Python 3.10.13 virtual env/Amazon Linux 2/Apache HTTPD
I am using an OAuthenticator but it also happens with PAM.

Output of pip freeze

alembic==1.13.1
anyio==4.3.0
argon2-cffi==23.1.0
argon2-cffi-bindings==21.2.0
arrow==1.3.0
asttokens==2.4.1
async-generator==1.10
async-lru==2.0.4
attrs==23.2.0
Babel==2.14.0
beautifulsoup4==4.12.3
bleach==6.1.0
certifi==2024.2.2
certipy==0.1.3
cffi==1.16.0
charset-normalizer==3.3.2
comm==0.2.2
cryptography==42.0.5
debugpy==1.8.1
decorator==5.1.1
defusedxml==0.7.1
exceptiongroup==1.2.0
executing==2.0.1
fastjsonschema==2.19.1
fqdn==1.5.1
greenlet==3.0.3
h11==0.14.0
httpcore==1.0.4
httpx==0.27.0
idna==3.6
ipykernel==6.29.3
ipython==8.22.2
ipywidgets==8.1.2
isoduration==20.11.0
jedi==0.19.1
Jinja2==3.1.3
json5==0.9.24
jsonpointer==2.4
jsonschema==4.21.1
jsonschema-specifications==2023.12.1
jupyter-events==0.10.0
jupyter-lsp==2.2.4
jupyter-telemetry==0.1.0
jupyter_client==8.6.1
jupyter_core==5.7.2
jupyter_server==2.13.0
jupyter_server_terminals==0.5.3
jupyterhub==4.1.0
jupyterlab==4.1.5
jupyterlab_pygments==0.3.0
jupyterlab_server==2.25.4
jupyterlab_widgets==3.0.10
Mako==1.3.2
MarkupSafe==2.1.5
matplotlib-inline==0.1.6
mistune==3.0.2
nbclient==0.10.0
nbconvert==7.16.2
nbformat==5.10.3
nest-asyncio==1.6.0
notebook_shim==0.2.4
oauthenticator==16.3.0
oauthlib==3.2.2
overrides==7.7.0
packaging==24.0
pamela==1.1.0
pandocfilters==1.5.1
parso==0.8.3
pexpect==4.9.0
platformdirs==4.2.0
prometheus_client==0.20.0
prompt-toolkit==3.0.43
psutil==5.9.8
ptyprocess==0.7.0
pure-eval==0.2.2
pycparser==2.21
Pygments==2.17.2
PyJWT==2.8.0
pyOpenSSL==24.1.0
python-dateutil==2.9.0.post0
python-json-logger==2.0.7
PyYAML==6.0.1
pyzmq==25.1.2
referencing==0.34.0
requests==2.31.0
rfc3339-validator==0.1.4
rfc3986-validator==0.1.1
rpds-py==0.18.0
ruamel.yaml==0.18.6
ruamel.yaml.clib==0.2.8
Send2Trash==1.8.2
six==1.16.0
sniffio==1.3.1
soupsieve==2.5
SQLAlchemy==2.0.28
stack-data==0.6.3
terminado==0.18.1
tinycss2==1.2.1
tomli==2.0.1
tornado==6.4
traitlets==5.14.2
types-python-dateutil==2.9.0.20240316
typing_extensions==4.10.0
uri-template==1.3.0
urllib3==2.2.1
wcwidth==0.2.13
webcolors==1.13
webencodings==0.5.1
websocket-client==1.7.0
widgetsnbextension==4.0.10

ssl.conf relevant snippet:

  # Use RewriteEngine to handle WebSocket connection upgrades
  RewriteEngine On
  RewriteCond %{HTTP:Connection} Upgrade [NC]
  RewriteCond %{HTTP:Upgrade} websocket [NC]
  RewriteRule /jupyter/(.*) ws://127.0.0.1:8000/jupyter/$1 [P,L]
  RewriteRule /jupyter/(.*) http://127.0.0.1:8000/jupyter/$1 [P,L]

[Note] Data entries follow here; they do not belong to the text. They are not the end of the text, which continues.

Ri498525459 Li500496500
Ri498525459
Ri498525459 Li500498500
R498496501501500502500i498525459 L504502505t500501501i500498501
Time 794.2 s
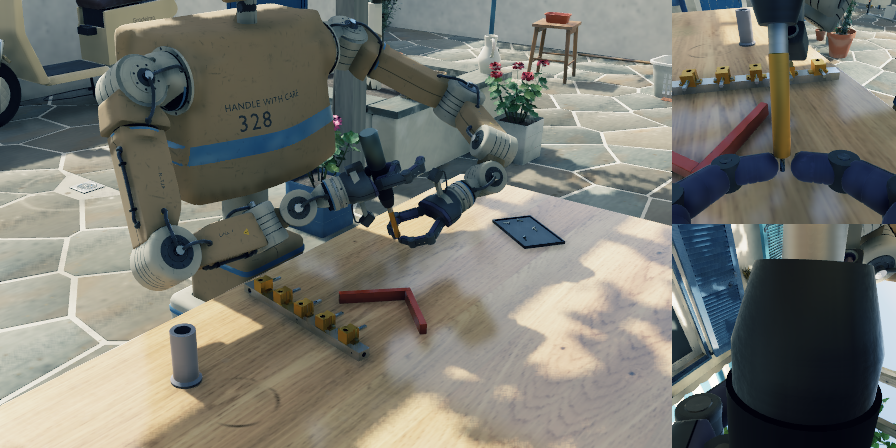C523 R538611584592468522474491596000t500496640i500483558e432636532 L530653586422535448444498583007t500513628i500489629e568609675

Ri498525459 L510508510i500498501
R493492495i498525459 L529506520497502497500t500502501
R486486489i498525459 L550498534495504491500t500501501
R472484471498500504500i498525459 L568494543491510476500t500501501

  RedirectMatch "^/$" "/jupyter/"
  AllowEncodedSlashes On

  <Location /jupyter>
    # preserve Host header to avoid cross-origin problems
    ProxyPreserveHost on
    # proxy to JupyterHub
    ProxyPass http://127.0.0.1:8000/jupyter
    ProxyPassReverse  http://127.0.0.1:8000/jupyter
    RequestHeader     set "X-Forwarded-Proto" expr=%{REQUEST_SCHEME}
  </Location>

1. Go to any notebook.
2. Click on File->Save and Export Notebook As->any format
3. See error in new paged spawned with:

403 : Forbidden
The error was:

'_xsrf' argument missing from GET

Expected behavior

In a previous 3.7.x setup, this all worked fine. From what I have learned, that is due to xsrf support not being present in that version. Anyway, I would expect this to work just like Download which does include the _xsrf query parameter when you try to download the notebook.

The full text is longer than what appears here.